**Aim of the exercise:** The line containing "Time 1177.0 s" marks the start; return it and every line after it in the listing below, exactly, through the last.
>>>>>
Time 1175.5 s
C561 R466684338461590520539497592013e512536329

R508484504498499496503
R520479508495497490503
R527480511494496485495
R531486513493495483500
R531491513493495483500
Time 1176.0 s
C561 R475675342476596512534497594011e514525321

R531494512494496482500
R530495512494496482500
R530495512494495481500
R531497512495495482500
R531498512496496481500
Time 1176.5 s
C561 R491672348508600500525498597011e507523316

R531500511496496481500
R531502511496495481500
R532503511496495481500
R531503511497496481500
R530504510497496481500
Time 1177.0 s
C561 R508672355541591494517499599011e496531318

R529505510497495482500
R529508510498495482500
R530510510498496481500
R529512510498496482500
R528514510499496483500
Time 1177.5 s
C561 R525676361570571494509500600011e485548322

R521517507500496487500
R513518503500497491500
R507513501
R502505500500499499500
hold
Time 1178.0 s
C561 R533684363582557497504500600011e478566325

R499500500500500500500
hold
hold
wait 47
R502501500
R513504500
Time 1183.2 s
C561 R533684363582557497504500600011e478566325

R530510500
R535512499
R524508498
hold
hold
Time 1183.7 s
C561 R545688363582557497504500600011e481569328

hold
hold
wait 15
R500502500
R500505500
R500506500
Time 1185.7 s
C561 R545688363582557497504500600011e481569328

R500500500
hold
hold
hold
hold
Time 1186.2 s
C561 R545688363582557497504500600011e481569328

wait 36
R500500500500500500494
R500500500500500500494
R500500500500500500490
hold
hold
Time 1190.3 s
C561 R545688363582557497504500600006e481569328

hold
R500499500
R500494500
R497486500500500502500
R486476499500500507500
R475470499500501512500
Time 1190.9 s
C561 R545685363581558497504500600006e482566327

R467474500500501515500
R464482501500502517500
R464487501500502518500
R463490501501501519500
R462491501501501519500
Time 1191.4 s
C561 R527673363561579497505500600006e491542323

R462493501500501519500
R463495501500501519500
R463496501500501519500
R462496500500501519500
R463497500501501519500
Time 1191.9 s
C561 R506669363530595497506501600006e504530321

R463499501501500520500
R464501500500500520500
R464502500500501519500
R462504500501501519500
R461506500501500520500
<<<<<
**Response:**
Time 1177.0 s
C561 R508672355541591494517499599011e496531318

R529505510497495482500
R529508510498495482500
R530510510498496481500
R529512510498496482500
R528514510499496483500
Time 1177.5 s
C561 R525676361570571494509500600011e485548322

R521517507500496487500
R513518503500497491500
R507513501
R502505500500499499500
hold
Time 1178.0 s
C561 R533684363582557497504500600011e478566325

R499500500500500500500
hold
hold
wait 47
R502501500
R513504500
Time 1183.2 s
C561 R533684363582557497504500600011e478566325

R530510500
R535512499
R524508498
hold
hold
Time 1183.7 s
C561 R545688363582557497504500600011e481569328

hold
hold
wait 15
R500502500
R500505500
R500506500
Time 1185.7 s
C561 R545688363582557497504500600011e481569328

R500500500
hold
hold
hold
hold
Time 1186.2 s
C561 R545688363582557497504500600011e481569328

wait 36
R500500500500500500494
R500500500500500500494
R500500500500500500490
hold
hold
Time 1190.3 s
C561 R545688363582557497504500600006e481569328

hold
R500499500
R500494500
R497486500500500502500
R486476499500500507500
R475470499500501512500
Time 1190.9 s
C561 R545685363581558497504500600006e482566327

R467474500500501515500
R464482501500502517500
R464487501500502518500
R463490501501501519500
R462491501501501519500
Time 1191.4 s
C561 R527673363561579497505500600006e491542323

R462493501500501519500
R463495501500501519500
R463496501500501519500
R462496500500501519500
R463497500501501519500
Time 1191.9 s
C561 R506669363530595497506501600006e504530321

R463499501501500520500
R464501500500500520500
R464502500500501519500
R462504500501501519500
R461506500501500520500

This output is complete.